显示从对象1和2加密..为什么它们不同？

drGy+BNSHPy34NWkkcNqLQ==

9p06VfBgTuh7TizZSbvKjw==

显示每个对象解密自己的加密消息。按预期工作

MESSAGE

MESSAGE

尝试解密彼此msg ..将失败

错误：

Exception in thread "main" javax.crypto.BadPaddingException: Given final block not properly padded
    at com.sun.crypto.provider.CipherCore.doFinal(CipherCore.java:966)
    at com.sun.crypto.provider.CipherCore.doFinal(CipherCore.java:824)
    at com.sun.crypto.provider.AESCipher.engineDoFinal(AESCipher.java:436)
    at javax.crypto.Cipher.doFinal(Cipher.java:2165)

Answer 1

问题在于，当您在CBC模式下初始化新的Cipher时，它会为您生成一个新的随机IV。这个初始化向量不必是秘密的，但它必须是不可预测的，以提供语义安全性。

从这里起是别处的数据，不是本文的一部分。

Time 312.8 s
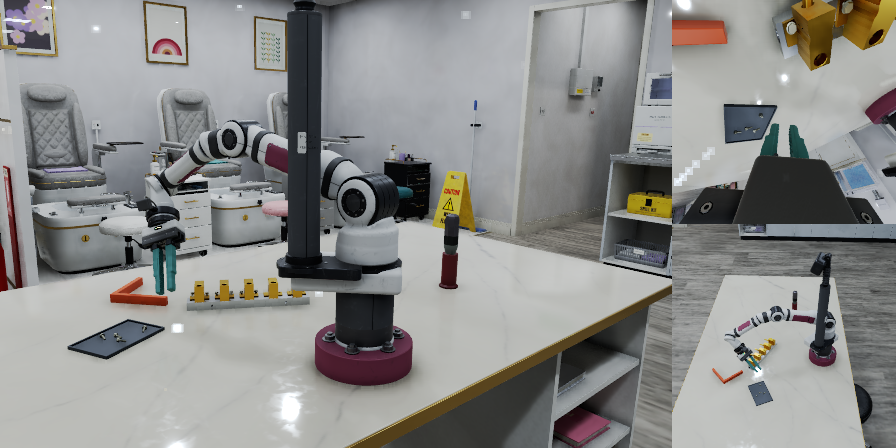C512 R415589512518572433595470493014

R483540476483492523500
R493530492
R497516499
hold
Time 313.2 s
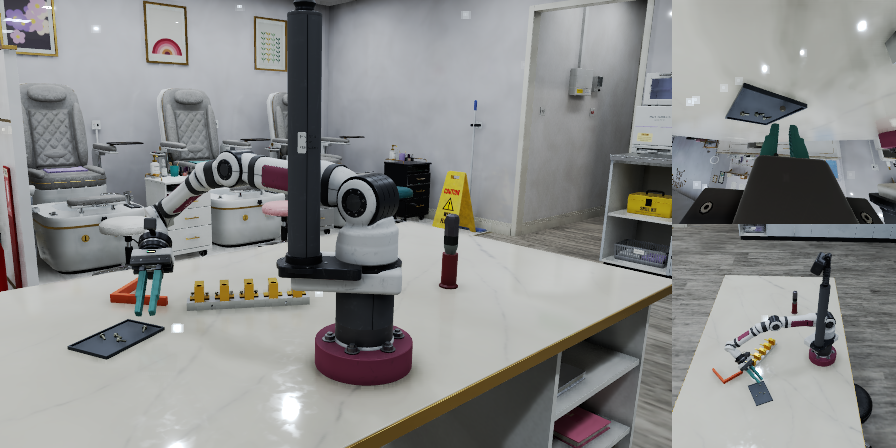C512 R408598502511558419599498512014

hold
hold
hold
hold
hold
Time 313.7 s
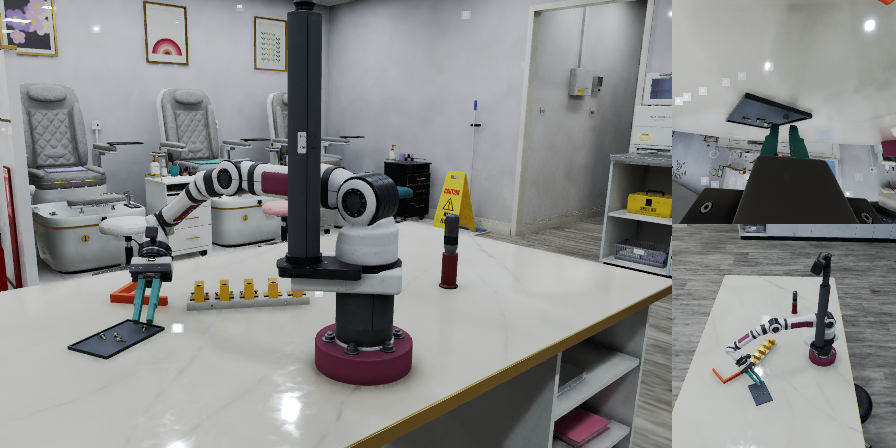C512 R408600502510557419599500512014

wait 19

您只需将IV放在密文前面并用它进行解密即可。

public byte[] encrypt(byte[] plain) throws Exception {
    byte[] iv = ecipher.getParameters().getParameterSpec(IvParameterSpec.class).getIV();
    byte[] ct = ecipher.doFinal(plain);
    byte[] result = new byte[ct.length + iv.length];
    System.arraycopy(iv, 0, result, 0, iv.length);
    System.arraycopy(ct, 0, result, iv.length, ct.length);
    return result;
}

public byte[] decrypt(byte[] encrypt) throws Exception {
    byte[] iv = new byte[dcipher.getBlockSize()];
    byte[] ct = new byte[encrypt.length - dcipher.getBlockSize()];
    System.arraycopy(encrypt, 0, iv, 0, dcipher.getBlockSize());
    System.arraycopy(encrypt, dcipher.getBlockSize(), ct, 0, ct.length);

    dcipher.init(Cipher.DECRYPT_MODE, secret, new IvParameterSpec(iv));
    return dcipher.doFinal(ct);
}

您需要在初始化步骤中将secret存储在私有变量中，以使解密起作用。

请记住，PBDKF2的盐也应该是随机的，长度为16个字节。您可以将它与IV一起存储。